Diagonalising convolution #
In time domain, the output of an LTI system is a convolution:
$$ g(t) = (h * f)(t) $$
Convolution is a complicated integral operation. But we just showed that complex exponentials are eigenfunctions of LTI systems. So if we work in the complex exponential basis (i.e. take the Fourier transform), convolution becomes pointwise multiplication:
$$ G(\omega) = H(\omega) \cdot F(\omega) $$
Convolution in time \(\longleftrightarrow\) multiplication in frequency. This is probably the most important identity in signal processing, and it falls straight out of the eigenfunction argument: every \(\omega\) component of the input gets scaled by \(H(\omega)\) independently.
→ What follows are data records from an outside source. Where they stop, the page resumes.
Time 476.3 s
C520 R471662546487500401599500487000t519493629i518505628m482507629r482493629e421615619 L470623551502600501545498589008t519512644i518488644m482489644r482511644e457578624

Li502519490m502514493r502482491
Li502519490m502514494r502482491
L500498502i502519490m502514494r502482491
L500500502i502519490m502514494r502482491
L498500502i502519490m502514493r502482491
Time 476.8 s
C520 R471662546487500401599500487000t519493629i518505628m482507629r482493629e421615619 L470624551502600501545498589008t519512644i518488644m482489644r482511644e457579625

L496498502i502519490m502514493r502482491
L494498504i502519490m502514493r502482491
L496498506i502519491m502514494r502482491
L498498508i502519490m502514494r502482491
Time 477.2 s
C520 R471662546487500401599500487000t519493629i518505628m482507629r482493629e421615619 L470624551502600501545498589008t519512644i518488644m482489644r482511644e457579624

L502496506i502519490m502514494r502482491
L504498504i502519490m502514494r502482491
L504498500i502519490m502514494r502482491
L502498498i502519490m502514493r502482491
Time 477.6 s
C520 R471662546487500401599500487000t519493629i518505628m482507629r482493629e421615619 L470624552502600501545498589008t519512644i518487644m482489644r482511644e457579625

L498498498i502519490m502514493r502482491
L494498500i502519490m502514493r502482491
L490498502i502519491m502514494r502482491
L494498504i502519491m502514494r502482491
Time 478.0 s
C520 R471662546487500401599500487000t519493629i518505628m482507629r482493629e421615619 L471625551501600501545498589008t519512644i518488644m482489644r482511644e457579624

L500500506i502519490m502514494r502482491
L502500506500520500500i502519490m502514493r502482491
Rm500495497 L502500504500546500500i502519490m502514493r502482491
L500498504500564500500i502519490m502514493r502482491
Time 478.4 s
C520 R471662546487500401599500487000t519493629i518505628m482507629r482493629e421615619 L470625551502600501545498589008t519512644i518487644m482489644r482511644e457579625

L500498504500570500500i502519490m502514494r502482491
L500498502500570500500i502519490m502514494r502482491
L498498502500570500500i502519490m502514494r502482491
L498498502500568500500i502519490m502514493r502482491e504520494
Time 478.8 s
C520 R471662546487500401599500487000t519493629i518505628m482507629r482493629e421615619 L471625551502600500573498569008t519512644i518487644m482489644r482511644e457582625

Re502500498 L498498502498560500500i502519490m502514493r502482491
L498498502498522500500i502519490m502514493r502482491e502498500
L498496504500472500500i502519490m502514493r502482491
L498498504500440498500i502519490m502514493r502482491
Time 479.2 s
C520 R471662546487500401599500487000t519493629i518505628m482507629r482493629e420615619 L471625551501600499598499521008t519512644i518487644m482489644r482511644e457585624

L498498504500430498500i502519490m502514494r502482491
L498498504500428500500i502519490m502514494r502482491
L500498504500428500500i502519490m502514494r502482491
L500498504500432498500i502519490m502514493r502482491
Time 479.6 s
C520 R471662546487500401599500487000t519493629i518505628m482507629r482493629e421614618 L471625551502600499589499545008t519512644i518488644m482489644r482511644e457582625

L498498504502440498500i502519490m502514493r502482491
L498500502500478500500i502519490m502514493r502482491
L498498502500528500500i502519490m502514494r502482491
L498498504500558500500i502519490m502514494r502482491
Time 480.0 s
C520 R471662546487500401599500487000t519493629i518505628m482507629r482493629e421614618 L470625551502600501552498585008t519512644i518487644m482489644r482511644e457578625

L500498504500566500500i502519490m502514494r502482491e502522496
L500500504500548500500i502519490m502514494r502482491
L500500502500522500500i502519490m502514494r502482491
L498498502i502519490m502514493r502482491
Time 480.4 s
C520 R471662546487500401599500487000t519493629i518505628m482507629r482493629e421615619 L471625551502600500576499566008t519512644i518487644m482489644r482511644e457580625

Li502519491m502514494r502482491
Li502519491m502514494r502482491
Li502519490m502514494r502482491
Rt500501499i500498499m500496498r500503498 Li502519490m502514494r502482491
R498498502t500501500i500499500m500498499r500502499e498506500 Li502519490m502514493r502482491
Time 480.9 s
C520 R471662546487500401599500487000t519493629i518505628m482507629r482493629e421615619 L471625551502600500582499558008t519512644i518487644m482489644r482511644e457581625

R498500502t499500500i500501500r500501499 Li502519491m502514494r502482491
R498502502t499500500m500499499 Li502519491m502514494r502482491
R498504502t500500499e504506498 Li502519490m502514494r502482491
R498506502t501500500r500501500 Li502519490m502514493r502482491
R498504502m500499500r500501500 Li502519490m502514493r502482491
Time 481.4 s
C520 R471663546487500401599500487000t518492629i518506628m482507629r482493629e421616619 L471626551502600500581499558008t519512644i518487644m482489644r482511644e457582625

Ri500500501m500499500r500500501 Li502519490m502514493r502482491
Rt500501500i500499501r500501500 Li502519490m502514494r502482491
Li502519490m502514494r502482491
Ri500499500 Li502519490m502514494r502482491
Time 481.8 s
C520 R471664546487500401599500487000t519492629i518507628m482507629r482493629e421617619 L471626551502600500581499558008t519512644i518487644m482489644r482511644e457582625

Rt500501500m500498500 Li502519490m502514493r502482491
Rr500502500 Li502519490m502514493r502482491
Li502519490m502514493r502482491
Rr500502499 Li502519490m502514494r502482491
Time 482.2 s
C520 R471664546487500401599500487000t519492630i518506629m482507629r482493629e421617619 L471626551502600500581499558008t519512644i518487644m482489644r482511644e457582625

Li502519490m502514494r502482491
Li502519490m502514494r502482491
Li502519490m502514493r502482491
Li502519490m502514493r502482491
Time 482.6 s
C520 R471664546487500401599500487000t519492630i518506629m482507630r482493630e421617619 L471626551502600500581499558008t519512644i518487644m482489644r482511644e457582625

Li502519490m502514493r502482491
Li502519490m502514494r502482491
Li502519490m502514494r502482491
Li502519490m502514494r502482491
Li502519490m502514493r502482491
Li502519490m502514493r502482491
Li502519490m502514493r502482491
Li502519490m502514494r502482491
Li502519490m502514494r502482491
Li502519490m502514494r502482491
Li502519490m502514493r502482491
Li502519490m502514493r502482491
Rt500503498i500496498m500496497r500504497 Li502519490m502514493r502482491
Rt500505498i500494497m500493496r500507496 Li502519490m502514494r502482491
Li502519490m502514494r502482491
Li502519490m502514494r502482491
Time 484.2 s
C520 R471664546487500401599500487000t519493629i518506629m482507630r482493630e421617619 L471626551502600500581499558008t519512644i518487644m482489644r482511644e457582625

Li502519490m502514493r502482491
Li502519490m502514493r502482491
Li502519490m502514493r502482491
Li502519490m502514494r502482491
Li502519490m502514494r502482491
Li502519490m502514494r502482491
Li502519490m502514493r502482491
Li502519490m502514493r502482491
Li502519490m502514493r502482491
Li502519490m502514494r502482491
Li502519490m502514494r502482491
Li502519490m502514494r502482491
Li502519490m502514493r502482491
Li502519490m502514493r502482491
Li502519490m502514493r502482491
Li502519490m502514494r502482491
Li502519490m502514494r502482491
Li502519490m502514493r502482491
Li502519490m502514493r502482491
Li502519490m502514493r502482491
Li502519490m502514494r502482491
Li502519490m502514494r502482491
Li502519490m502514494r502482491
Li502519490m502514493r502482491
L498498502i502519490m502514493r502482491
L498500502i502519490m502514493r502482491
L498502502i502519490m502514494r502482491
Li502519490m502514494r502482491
The Fourier transform diagonalises convolution. Just like \(A = P D P^{-1}\) where \(D\) is diagonal and \(P\) is the eigenvector matrix, we have
$$ h * f = \mathcal{F}^{-1}{ H(\omega) \cdot F(\omega) } $$
where \(\mathcal{F}\) and \(\mathcal{F}^{-1}\) are the basis change (Fourier transform) and its inverse, and the multiplication \(H(\omega) \cdot F(\omega)\) in the middle is the diagonal operation.
So why are frequency transforms useful to signal processing? Not because “it converts time domain to frequency domain” (which is a tautology and not useful on its own), but because complex exponentials happen to be eigenfunctions of LTI systems, so the Fourier transform is a basis change into the eigenfunctions, and in that basis the action of any LTI system is just pointwise scaling. That’s why frequency-domain analysis works so well.
Hopefully the opening sentence makes a bit more sense now:
Fourier transforms are useful to signal processing because complex exponentials are eigenfunctions of Linear Time Invariant systems, and Fourier transforms transform signal vectors into a complex exponential basis, diagonalising convolutions.